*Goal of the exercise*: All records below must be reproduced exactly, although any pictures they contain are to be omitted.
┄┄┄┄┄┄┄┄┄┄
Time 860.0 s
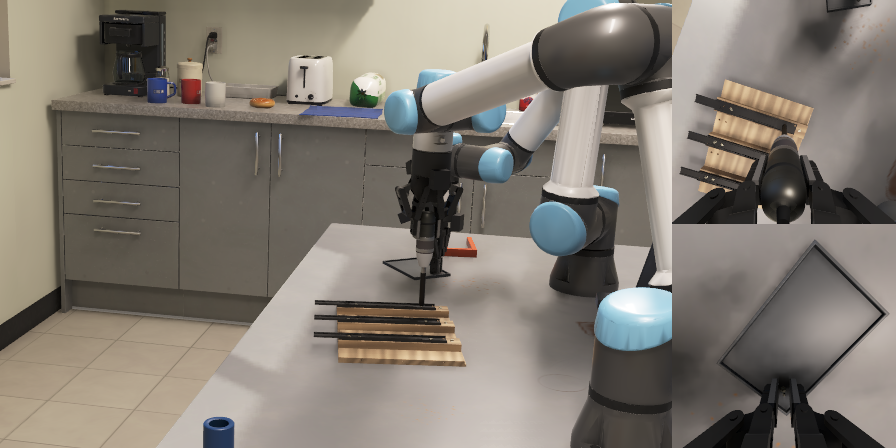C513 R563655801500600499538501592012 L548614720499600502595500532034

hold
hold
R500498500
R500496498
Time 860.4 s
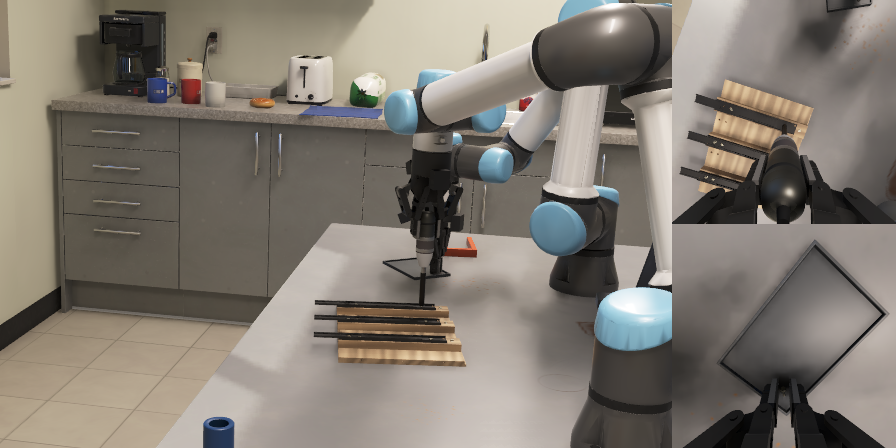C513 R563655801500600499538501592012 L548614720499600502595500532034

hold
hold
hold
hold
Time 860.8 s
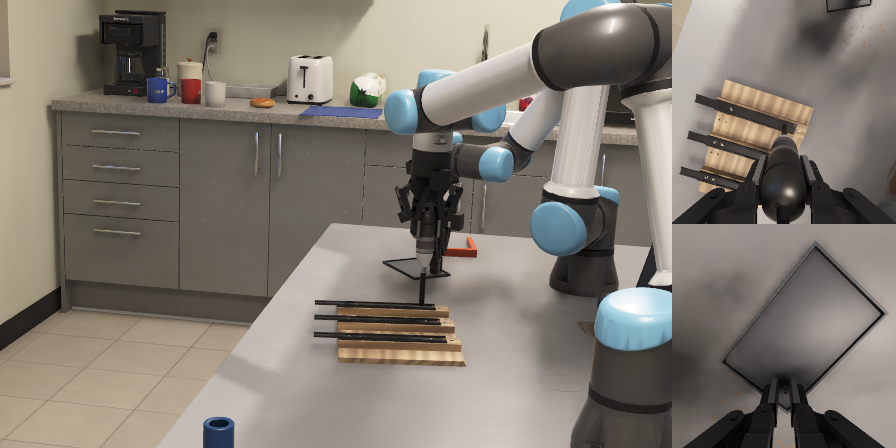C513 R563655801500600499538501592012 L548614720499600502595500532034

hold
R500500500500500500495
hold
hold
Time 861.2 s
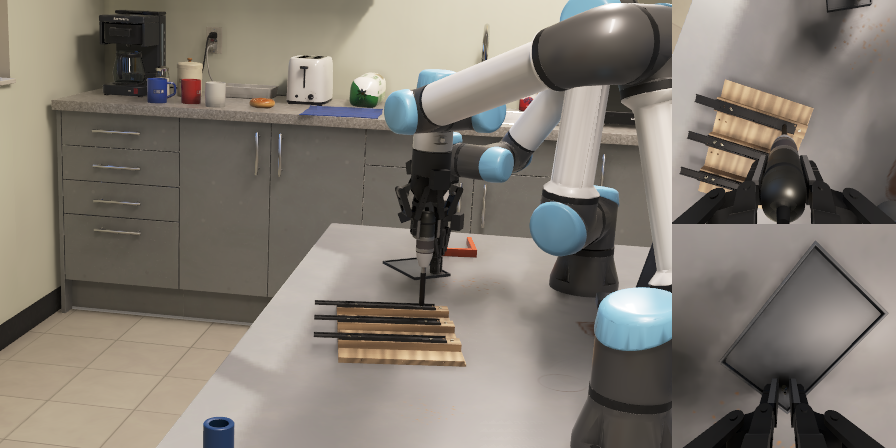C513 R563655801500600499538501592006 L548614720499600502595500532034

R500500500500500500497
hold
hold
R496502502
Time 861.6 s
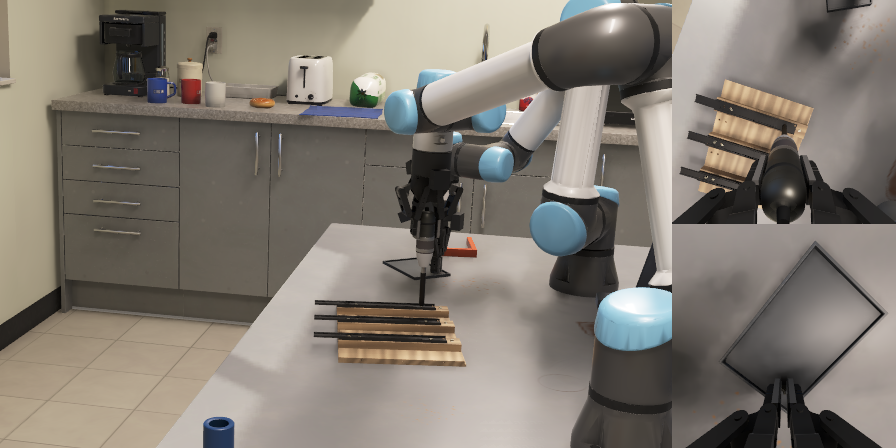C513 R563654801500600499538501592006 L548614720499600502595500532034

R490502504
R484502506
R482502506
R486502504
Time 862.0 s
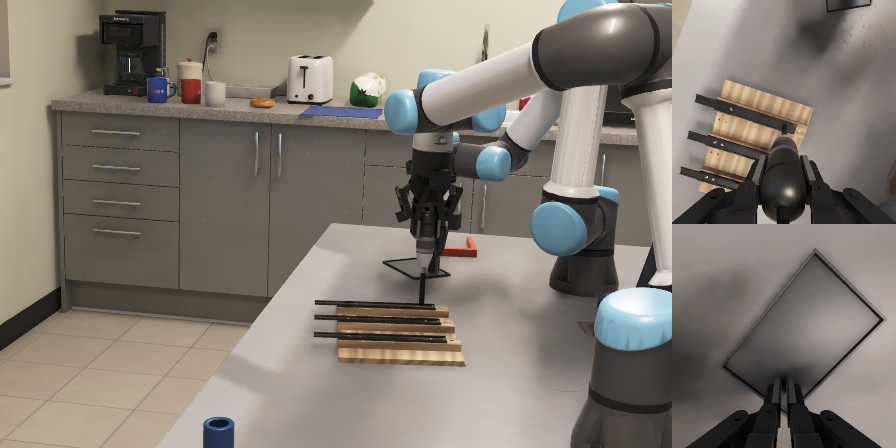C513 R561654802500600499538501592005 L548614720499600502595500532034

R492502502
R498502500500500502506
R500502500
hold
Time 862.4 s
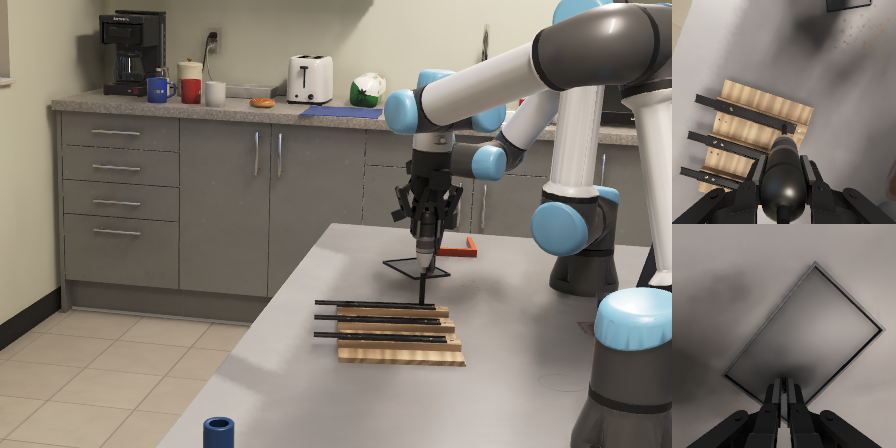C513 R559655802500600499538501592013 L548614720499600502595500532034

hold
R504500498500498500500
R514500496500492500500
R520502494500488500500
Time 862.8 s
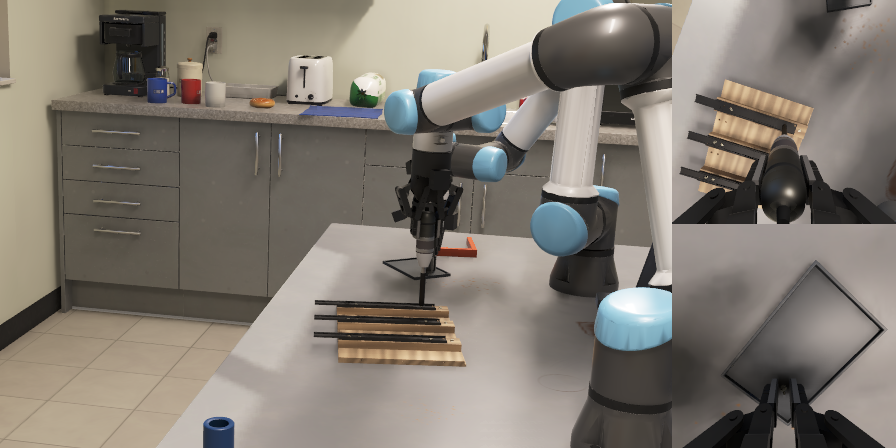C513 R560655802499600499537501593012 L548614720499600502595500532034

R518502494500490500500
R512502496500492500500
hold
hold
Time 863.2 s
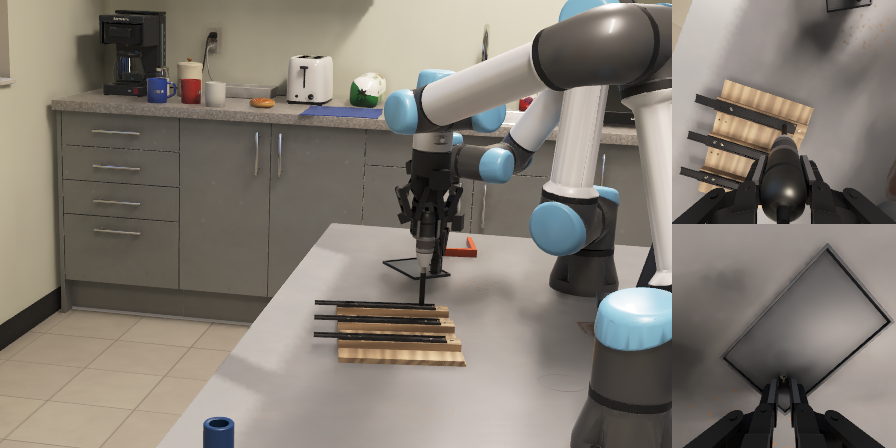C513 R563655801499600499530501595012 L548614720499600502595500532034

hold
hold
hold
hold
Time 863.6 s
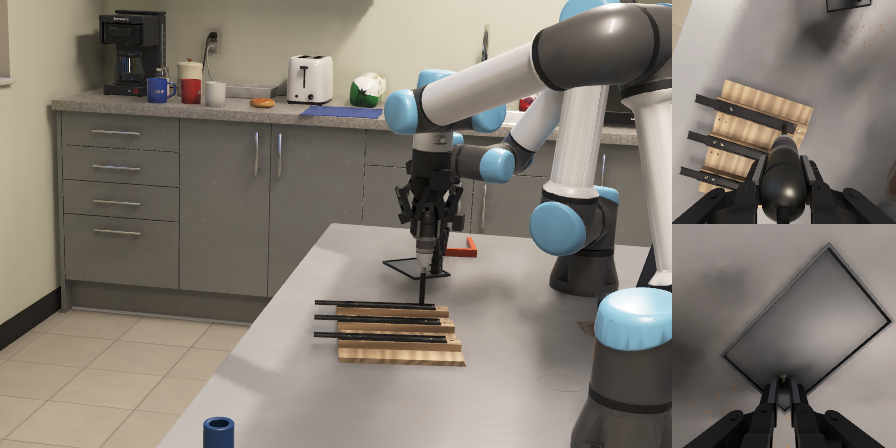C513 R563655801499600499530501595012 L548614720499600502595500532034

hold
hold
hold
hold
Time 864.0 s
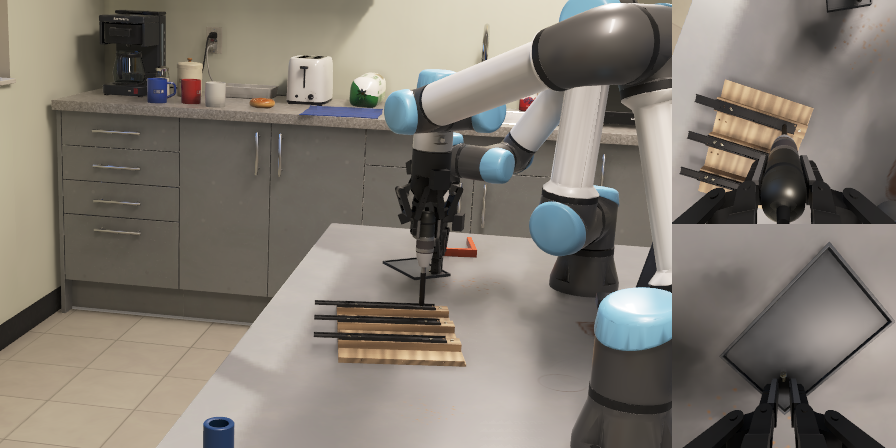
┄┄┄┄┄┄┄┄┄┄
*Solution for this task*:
Time 860.0 s
C513 R563655801500600499538501592012 L548614720499600502595500532034

hold
hold
R500498500
R500496498
Time 860.4 s
C513 R563655801500600499538501592012 L548614720499600502595500532034

hold
hold
hold
hold
Time 860.8 s
C513 R563655801500600499538501592012 L548614720499600502595500532034

hold
R500500500500500500495
hold
hold
Time 861.2 s
C513 R563655801500600499538501592006 L548614720499600502595500532034

R500500500500500500497
hold
hold
R496502502
Time 861.6 s
C513 R563654801500600499538501592006 L548614720499600502595500532034

R490502504
R484502506
R482502506
R486502504
Time 862.0 s
C513 R561654802500600499538501592005 L548614720499600502595500532034

R492502502
R498502500500500502506
R500502500
hold
Time 862.4 s
C513 R559655802500600499538501592013 L548614720499600502595500532034

hold
R504500498500498500500
R514500496500492500500
R520502494500488500500
Time 862.8 s
C513 R560655802499600499537501593012 L548614720499600502595500532034

R518502494500490500500
R512502496500492500500
hold
hold
Time 863.2 s
C513 R563655801499600499530501595012 L548614720499600502595500532034

hold
hold
hold
hold
Time 863.6 s
C513 R563655801499600499530501595012 L548614720499600502595500532034

hold
hold
hold
hold
Time 864.0 s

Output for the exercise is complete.